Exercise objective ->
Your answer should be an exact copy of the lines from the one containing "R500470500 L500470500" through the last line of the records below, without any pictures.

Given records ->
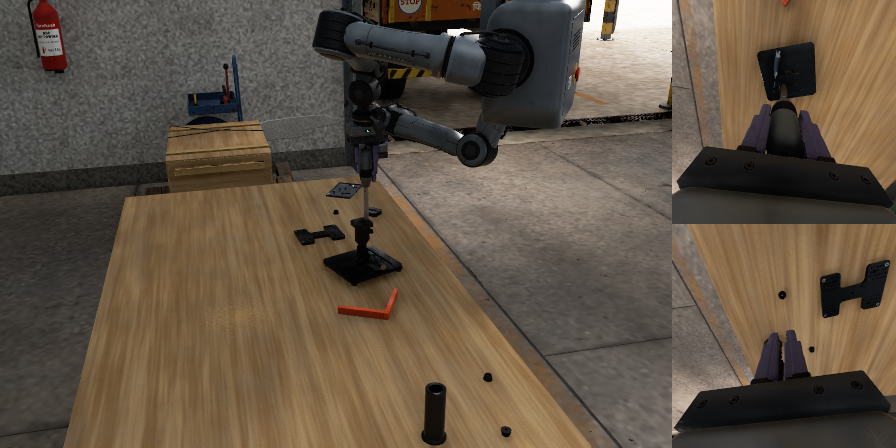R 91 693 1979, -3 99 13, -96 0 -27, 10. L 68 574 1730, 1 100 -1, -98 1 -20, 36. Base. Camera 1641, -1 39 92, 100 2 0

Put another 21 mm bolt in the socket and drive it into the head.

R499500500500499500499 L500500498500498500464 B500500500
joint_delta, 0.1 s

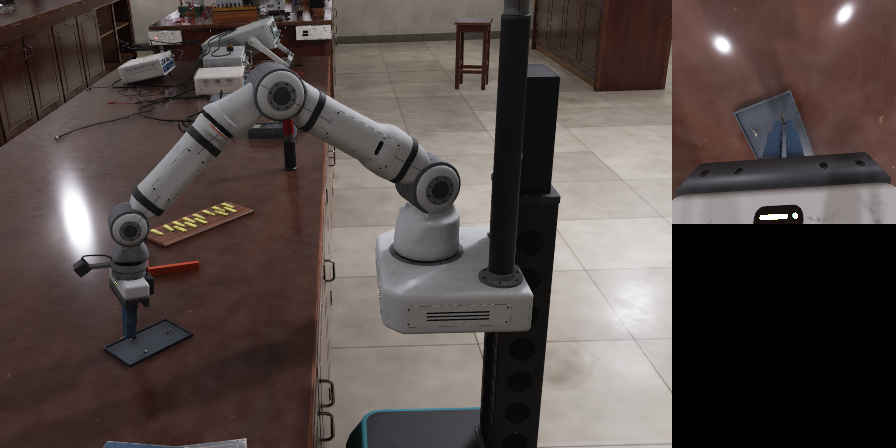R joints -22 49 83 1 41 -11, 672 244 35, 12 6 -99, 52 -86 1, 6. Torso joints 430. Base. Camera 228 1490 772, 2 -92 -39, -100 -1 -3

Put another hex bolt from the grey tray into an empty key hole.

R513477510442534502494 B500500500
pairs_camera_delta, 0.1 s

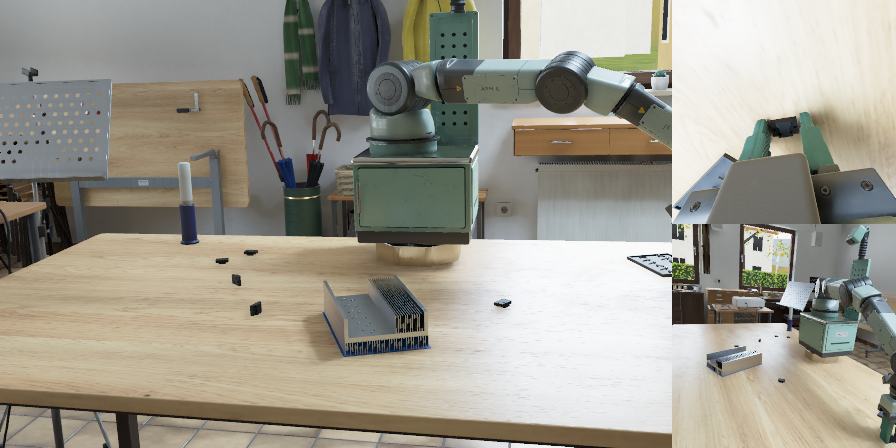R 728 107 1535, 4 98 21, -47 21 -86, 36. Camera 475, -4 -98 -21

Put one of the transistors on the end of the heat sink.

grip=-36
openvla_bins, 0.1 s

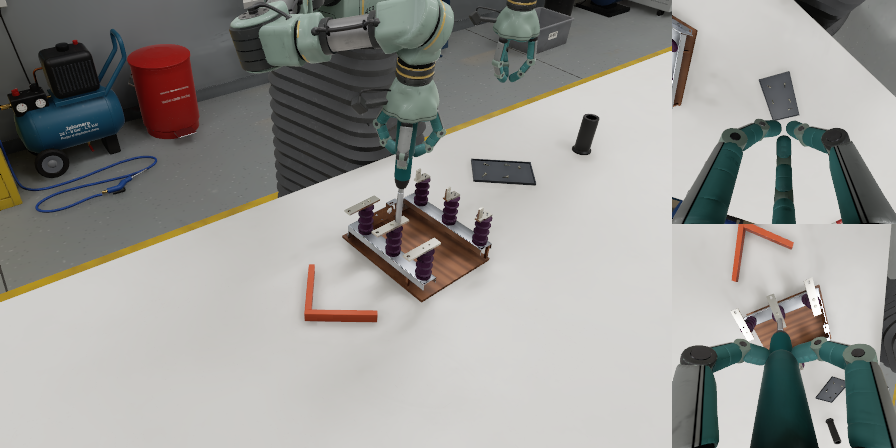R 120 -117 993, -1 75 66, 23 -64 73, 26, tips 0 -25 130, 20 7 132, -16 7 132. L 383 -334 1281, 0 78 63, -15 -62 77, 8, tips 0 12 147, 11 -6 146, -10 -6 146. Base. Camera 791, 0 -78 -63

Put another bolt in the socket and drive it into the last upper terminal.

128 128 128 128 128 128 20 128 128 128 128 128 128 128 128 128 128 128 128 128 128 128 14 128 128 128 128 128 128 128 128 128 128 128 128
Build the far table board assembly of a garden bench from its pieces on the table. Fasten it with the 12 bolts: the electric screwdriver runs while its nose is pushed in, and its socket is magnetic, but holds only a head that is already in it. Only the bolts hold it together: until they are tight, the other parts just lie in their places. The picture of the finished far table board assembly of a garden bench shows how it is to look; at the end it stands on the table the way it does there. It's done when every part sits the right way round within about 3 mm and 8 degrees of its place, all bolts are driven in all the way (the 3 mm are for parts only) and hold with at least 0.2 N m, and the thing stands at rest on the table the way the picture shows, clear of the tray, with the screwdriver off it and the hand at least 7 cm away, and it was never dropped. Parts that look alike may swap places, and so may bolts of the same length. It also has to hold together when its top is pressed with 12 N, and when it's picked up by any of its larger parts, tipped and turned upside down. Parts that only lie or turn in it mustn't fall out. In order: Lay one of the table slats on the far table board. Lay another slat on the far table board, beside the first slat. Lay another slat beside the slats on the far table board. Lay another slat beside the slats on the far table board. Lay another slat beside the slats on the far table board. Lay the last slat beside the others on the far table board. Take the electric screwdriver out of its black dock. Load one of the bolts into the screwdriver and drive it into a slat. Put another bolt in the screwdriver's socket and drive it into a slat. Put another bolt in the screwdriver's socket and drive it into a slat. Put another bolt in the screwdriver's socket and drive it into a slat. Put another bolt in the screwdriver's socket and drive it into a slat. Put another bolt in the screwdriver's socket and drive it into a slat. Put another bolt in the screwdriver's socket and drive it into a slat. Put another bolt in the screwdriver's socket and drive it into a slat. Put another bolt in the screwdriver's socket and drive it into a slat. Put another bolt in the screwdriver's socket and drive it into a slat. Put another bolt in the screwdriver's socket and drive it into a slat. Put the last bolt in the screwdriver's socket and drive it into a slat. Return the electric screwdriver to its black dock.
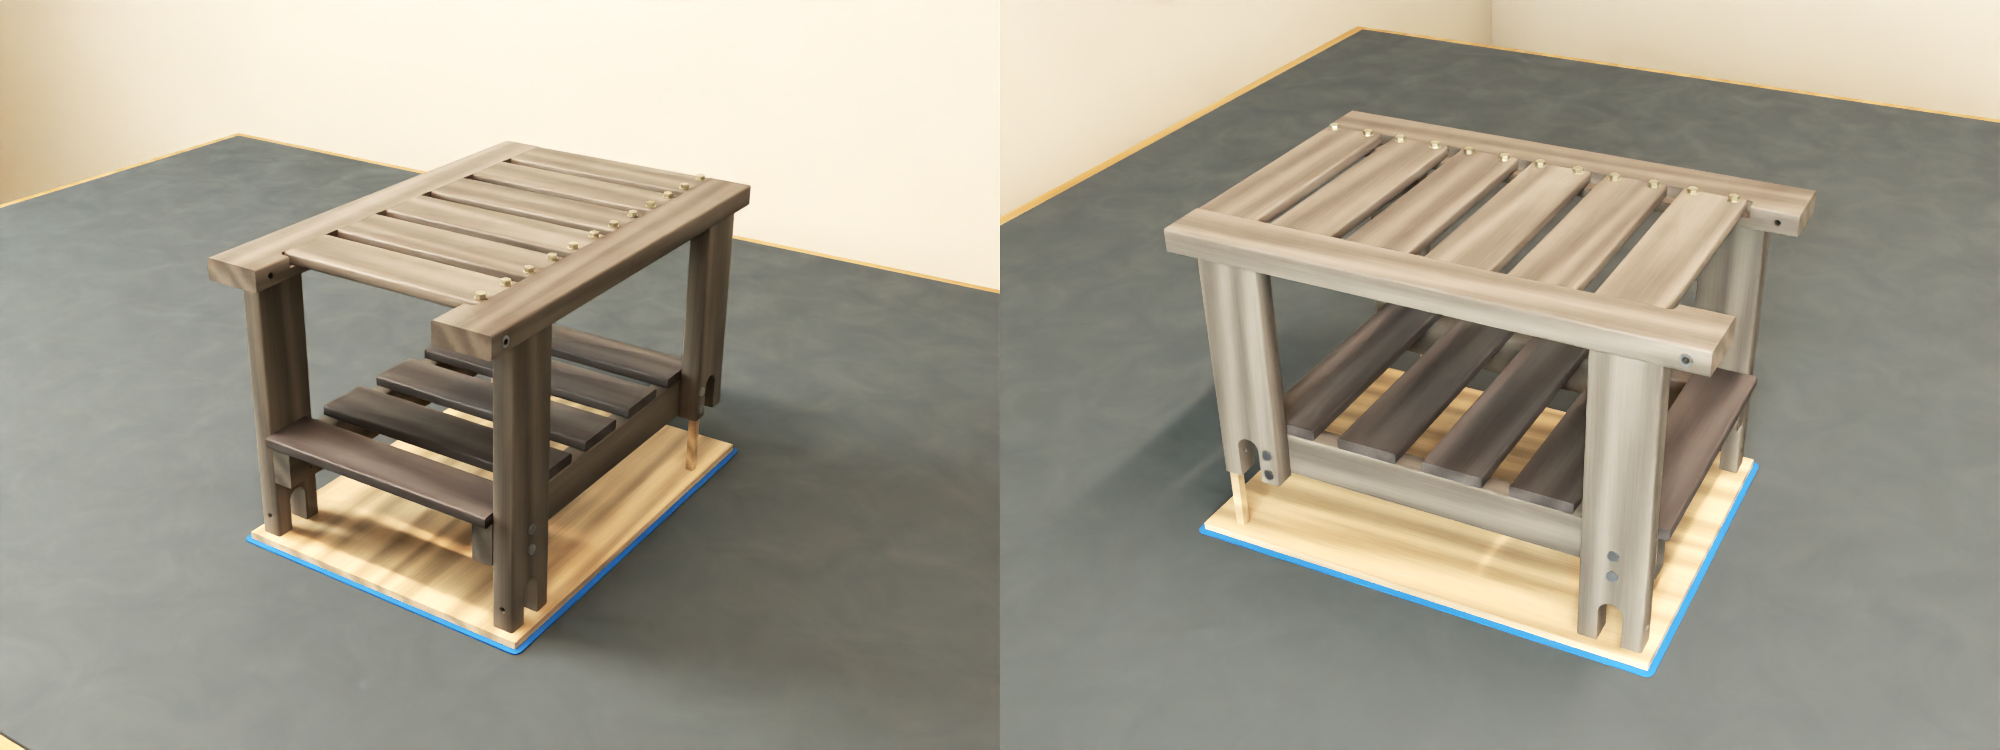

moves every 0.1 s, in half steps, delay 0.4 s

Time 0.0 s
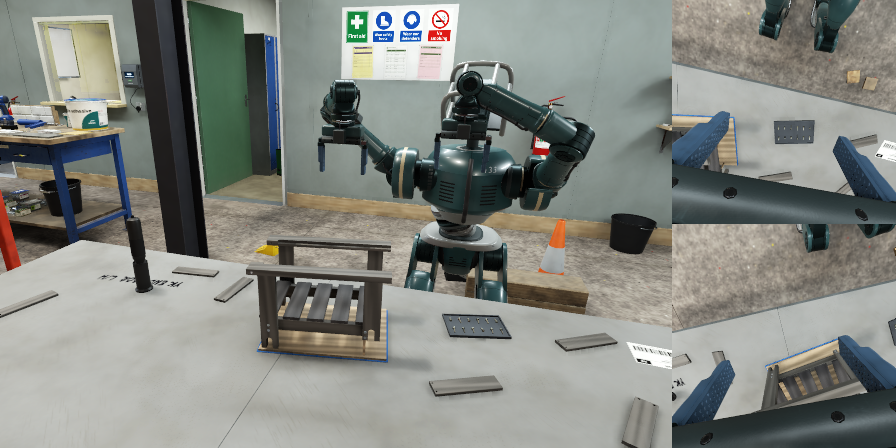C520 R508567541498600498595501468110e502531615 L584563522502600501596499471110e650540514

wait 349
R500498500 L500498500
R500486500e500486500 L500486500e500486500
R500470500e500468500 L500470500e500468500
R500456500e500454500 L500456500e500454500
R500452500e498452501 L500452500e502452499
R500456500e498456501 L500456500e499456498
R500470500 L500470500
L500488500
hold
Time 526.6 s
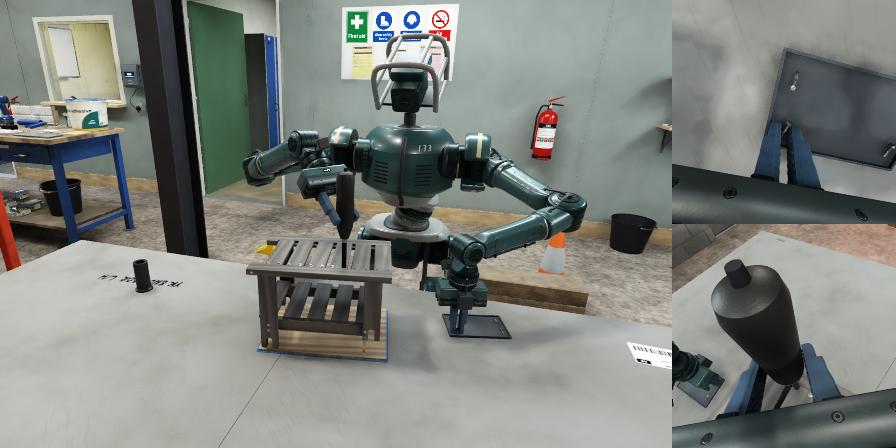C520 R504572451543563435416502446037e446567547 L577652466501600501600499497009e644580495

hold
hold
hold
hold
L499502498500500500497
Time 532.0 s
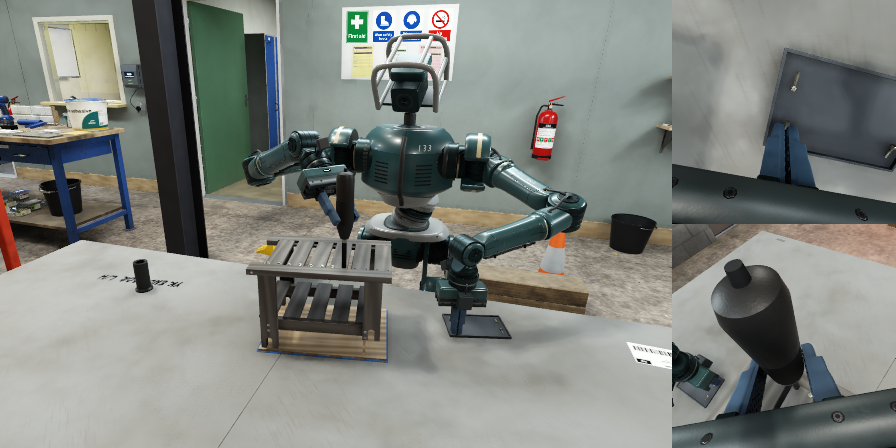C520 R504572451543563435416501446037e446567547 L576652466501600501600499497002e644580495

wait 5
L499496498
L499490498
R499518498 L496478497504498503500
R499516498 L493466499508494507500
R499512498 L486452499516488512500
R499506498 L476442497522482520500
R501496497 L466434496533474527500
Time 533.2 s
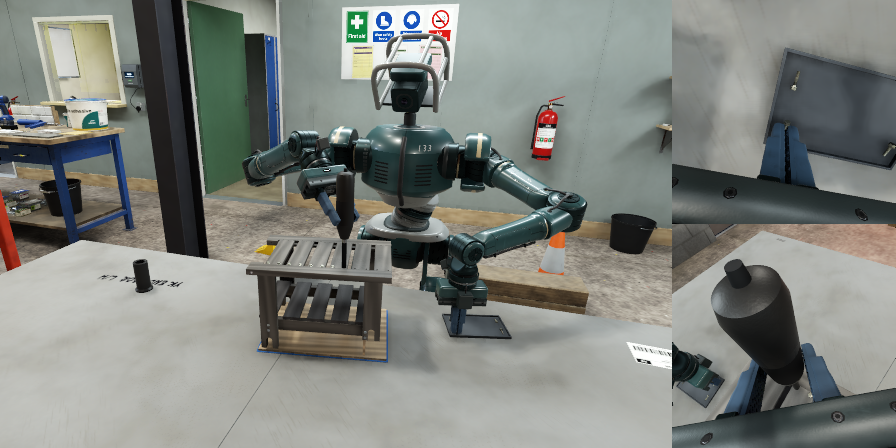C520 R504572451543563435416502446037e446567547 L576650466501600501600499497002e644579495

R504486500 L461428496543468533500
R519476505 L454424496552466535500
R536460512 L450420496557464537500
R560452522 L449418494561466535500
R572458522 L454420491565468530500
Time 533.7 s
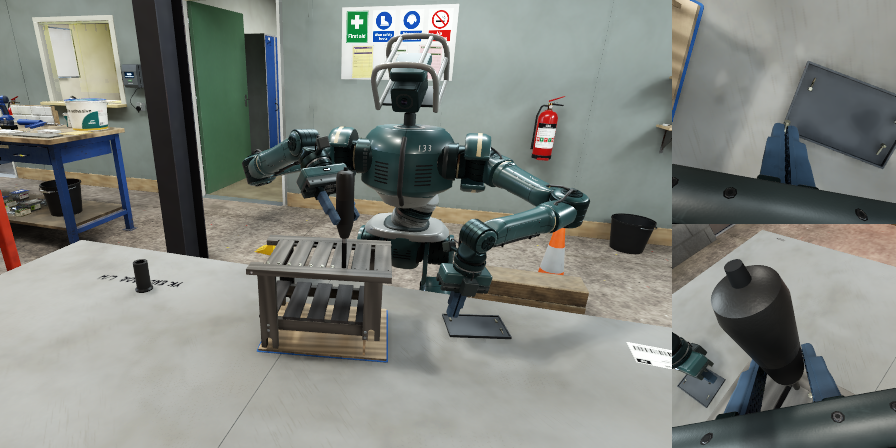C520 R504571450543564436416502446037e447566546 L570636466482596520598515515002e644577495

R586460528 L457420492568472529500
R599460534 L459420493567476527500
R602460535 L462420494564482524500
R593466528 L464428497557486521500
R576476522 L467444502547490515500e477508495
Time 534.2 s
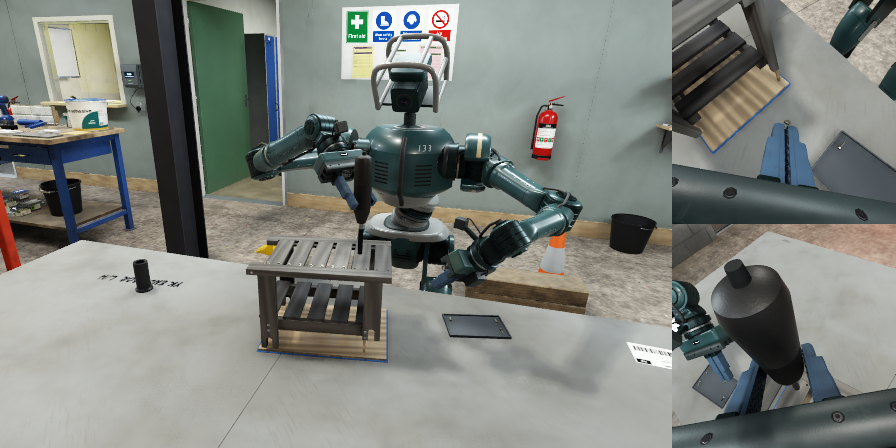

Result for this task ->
R500470500 L500470500
L500488500
hold
Time 526.6 s
C520 R504572451543563435416502446037e446567547 L577652466501600501600499497009e644580495

hold
hold
hold
hold
L499502498500500500497
Time 532.0 s
C520 R504572451543563435416501446037e446567547 L576652466501600501600499497002e644580495

wait 5
L499496498
L499490498
R499518498 L496478497504498503500
R499516498 L493466499508494507500
R499512498 L486452499516488512500
R499506498 L476442497522482520500
R501496497 L466434496533474527500
Time 533.2 s
C520 R504572451543563435416502446037e446567547 L576650466501600501600499497002e644579495

R504486500 L461428496543468533500
R519476505 L454424496552466535500
R536460512 L450420496557464537500
R560452522 L449418494561466535500
R572458522 L454420491565468530500
Time 533.7 s
C520 R504571450543564436416502446037e447566546 L570636466482596520598515515002e644577495

R586460528 L457420492568472529500
R599460534 L459420493567476527500
R602460535 L462420494564482524500
R593466528 L464428497557486521500
R576476522 L467444502547490515500e477508495
Time 534.2 s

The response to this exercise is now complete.